Gay Best Friend: Peter Steinberg (Oliver Platt) in "Three To Tango" (1999)

A series by Christopher James looking at the 'Gay Best Friend' trope

Oliver Platt's boredom-induced hairstyle is far from the worst part of "Three to Tango."

Why did every member of Friends want to do a gay themed movie as their attempted jump to film stardom? Lisa Kudrow earned awards attention in the sublimely tart The Opposite of Sex, while Jennifer Aniston’s charm and chemistry with Paul Rudd nearly made The Object of My Affection work (okay, maybe not). Matthew Perry’s dreadful vehicle Three To Tango feels like the nadir of the Friends theatrical launching pads, gay-themed or otherwise. With a script forged in gay panic, the instantly dated comedy is short on charm and laughs. However, it has casts a bizarre spell as a hate-watch. It’s an insensitive film that is a strange reflection of 1998 attitudes towards the LGBTQ community and what types of vehicles could launch a film career.

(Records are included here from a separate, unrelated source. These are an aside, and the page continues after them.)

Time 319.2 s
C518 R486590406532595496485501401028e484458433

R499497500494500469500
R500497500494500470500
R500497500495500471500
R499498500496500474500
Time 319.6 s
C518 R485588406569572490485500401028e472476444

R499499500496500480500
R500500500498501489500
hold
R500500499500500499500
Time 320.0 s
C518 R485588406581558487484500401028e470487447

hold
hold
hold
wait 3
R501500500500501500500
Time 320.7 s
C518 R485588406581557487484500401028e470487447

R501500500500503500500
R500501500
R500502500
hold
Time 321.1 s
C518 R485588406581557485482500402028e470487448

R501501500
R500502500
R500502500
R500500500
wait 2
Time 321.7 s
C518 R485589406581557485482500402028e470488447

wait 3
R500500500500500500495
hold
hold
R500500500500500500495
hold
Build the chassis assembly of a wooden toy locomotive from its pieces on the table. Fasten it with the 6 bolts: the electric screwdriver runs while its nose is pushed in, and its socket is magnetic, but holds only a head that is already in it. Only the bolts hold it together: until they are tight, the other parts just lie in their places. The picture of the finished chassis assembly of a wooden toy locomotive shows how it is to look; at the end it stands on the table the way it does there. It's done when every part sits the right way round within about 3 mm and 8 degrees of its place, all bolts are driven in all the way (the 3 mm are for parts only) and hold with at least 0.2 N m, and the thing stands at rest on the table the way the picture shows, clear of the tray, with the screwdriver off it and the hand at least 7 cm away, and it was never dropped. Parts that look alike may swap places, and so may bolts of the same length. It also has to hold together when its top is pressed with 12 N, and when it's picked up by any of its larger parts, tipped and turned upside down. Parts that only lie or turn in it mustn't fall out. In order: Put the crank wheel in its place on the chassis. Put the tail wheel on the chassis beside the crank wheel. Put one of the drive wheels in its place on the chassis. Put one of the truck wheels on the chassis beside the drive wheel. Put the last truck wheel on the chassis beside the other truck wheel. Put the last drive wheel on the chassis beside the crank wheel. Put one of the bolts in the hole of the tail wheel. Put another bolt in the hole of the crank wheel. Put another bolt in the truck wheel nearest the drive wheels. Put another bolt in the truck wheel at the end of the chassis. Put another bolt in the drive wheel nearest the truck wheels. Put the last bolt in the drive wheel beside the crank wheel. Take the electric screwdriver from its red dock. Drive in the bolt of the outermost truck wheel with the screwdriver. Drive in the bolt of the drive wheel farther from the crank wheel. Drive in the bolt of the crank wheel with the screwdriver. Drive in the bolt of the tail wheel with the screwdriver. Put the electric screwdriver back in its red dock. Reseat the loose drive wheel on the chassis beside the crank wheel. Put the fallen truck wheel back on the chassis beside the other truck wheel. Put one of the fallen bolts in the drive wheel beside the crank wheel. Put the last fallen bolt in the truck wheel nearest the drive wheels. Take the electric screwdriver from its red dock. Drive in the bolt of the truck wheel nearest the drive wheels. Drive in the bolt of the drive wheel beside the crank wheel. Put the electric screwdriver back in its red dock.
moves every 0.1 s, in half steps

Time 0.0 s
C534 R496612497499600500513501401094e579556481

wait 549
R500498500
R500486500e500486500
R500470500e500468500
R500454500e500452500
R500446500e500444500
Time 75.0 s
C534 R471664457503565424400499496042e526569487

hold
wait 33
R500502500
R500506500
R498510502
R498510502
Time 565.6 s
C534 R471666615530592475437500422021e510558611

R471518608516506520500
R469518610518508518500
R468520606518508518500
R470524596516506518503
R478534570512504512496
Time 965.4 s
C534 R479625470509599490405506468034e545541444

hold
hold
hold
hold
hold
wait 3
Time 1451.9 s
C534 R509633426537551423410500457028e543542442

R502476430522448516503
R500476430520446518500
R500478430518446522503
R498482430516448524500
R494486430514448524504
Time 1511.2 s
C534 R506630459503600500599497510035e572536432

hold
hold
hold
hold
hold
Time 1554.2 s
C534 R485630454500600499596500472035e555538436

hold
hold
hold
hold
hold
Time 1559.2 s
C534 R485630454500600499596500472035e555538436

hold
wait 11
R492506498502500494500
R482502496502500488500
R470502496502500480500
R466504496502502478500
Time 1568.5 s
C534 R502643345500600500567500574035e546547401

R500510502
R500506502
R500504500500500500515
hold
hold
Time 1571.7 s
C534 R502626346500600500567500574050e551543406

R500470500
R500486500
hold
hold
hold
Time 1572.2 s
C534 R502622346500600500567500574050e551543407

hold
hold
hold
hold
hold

For the purposes of this column, our entryway into this movie is through Oliver Platt’s Peter Steinberg. He’s the openly gay architect partner of Oscar Novak (Perry). Through a series of bizarre miscommunications that would’ve been vetoed by the Friends writer’s room, everyone starts to think Oscar is the gay partner and Peter is the straight one...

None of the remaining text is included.